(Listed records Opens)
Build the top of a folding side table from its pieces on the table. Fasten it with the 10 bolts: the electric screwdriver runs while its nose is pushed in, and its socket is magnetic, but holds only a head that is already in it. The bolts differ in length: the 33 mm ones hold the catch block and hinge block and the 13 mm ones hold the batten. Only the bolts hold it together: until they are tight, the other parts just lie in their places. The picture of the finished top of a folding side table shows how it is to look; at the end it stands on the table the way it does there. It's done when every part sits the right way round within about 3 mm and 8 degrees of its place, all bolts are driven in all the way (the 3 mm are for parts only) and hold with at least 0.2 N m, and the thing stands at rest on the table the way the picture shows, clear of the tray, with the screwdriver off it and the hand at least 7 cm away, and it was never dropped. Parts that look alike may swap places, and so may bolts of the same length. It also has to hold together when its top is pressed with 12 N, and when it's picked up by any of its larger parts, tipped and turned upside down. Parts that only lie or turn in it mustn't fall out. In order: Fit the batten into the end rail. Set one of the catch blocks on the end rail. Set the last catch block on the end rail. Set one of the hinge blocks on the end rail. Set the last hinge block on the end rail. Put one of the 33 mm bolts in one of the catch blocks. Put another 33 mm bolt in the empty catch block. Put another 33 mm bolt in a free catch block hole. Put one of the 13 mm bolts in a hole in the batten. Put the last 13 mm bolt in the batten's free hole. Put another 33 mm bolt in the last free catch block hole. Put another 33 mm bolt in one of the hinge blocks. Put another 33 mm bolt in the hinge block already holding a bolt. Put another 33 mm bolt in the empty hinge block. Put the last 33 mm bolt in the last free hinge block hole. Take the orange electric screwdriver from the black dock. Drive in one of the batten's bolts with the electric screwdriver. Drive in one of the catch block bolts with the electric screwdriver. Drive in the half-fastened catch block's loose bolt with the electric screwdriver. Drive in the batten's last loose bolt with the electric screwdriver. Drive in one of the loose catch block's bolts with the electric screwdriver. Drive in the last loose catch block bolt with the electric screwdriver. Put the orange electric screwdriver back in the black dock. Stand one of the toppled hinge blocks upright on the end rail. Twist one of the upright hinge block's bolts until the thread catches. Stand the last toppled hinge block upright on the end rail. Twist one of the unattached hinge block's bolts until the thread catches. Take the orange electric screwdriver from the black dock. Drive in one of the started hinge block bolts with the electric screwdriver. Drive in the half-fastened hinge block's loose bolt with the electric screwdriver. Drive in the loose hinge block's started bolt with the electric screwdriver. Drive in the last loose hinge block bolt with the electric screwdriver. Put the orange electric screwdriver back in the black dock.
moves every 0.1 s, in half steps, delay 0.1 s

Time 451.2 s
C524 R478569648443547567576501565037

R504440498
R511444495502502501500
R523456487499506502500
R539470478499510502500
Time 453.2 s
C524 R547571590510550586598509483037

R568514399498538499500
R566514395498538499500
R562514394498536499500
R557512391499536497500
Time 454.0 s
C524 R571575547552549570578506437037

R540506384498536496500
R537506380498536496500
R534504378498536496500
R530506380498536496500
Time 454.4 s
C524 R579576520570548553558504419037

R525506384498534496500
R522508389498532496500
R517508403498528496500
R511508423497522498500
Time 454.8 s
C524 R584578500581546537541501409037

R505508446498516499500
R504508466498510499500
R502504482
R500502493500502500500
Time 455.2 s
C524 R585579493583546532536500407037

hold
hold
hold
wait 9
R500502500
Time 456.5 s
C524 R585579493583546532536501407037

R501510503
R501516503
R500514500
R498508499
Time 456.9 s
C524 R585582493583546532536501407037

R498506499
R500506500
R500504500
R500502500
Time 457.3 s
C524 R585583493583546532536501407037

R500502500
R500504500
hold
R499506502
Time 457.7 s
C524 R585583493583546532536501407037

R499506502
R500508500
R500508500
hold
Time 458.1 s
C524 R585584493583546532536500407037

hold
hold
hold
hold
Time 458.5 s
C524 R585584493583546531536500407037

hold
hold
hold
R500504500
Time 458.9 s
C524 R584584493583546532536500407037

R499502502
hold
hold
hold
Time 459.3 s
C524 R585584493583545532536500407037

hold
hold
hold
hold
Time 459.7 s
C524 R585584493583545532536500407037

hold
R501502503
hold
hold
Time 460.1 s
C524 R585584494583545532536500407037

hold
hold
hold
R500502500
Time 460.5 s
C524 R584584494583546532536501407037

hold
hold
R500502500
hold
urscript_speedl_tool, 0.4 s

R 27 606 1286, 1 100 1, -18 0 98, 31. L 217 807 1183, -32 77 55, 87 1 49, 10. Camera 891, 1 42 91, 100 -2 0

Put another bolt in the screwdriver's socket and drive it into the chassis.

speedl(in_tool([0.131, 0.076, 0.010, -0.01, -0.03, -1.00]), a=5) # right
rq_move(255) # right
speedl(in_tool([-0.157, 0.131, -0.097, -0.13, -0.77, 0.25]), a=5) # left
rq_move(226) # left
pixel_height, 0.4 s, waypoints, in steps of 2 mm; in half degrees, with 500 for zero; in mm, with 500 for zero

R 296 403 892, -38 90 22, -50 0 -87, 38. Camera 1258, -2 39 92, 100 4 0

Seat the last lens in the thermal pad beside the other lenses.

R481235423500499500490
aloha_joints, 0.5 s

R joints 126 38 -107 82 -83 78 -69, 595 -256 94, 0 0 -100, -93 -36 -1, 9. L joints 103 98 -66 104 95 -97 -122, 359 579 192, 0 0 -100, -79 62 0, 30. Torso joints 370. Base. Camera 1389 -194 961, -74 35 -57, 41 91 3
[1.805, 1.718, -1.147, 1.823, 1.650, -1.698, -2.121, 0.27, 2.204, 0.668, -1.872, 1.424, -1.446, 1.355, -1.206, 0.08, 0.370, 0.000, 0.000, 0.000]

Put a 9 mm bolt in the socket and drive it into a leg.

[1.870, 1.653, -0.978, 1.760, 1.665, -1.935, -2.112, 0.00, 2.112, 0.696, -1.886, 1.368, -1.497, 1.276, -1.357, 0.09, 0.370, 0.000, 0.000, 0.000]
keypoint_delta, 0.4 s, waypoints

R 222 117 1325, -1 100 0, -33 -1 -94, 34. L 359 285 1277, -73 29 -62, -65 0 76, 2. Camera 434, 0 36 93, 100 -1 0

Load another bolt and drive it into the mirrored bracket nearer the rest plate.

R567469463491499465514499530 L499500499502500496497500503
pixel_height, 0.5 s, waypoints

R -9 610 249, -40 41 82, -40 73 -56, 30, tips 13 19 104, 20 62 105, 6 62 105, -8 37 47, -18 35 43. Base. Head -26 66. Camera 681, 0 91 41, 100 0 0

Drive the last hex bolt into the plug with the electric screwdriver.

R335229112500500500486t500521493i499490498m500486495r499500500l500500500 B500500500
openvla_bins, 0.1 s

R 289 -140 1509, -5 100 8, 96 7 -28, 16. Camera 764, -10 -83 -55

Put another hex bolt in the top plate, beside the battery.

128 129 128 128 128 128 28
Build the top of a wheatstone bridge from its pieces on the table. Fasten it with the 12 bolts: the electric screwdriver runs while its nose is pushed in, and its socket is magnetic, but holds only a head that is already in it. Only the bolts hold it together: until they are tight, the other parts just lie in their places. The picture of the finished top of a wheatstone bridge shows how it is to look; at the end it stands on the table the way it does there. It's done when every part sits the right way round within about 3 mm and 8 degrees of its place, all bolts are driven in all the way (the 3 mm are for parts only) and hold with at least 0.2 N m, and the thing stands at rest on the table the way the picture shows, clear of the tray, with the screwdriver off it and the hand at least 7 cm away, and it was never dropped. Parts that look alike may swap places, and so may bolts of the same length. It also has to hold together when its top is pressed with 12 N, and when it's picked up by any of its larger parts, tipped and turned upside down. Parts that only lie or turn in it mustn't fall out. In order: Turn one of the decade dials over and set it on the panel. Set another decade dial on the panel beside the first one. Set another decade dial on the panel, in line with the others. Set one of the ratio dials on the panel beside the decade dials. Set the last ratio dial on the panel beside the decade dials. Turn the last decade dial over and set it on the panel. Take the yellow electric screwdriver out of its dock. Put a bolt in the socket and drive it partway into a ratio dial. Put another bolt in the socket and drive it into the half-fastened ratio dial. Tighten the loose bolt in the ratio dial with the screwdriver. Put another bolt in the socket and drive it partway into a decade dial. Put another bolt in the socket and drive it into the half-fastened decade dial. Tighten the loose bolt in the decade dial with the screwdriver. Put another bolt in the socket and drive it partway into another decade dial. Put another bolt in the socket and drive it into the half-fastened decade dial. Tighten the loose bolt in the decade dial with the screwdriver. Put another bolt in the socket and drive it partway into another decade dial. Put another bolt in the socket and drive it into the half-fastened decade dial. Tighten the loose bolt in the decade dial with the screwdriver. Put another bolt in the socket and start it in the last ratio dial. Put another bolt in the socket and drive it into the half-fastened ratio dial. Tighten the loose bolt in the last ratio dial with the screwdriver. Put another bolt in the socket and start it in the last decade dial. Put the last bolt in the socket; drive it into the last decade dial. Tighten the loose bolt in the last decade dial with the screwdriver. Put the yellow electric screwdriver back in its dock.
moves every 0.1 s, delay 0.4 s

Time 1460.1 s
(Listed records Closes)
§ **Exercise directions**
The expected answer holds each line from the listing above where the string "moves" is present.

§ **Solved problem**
moves every 0.1 s, in half steps, delay 0.1 s
moves every 0.1 s, delay 0.4 s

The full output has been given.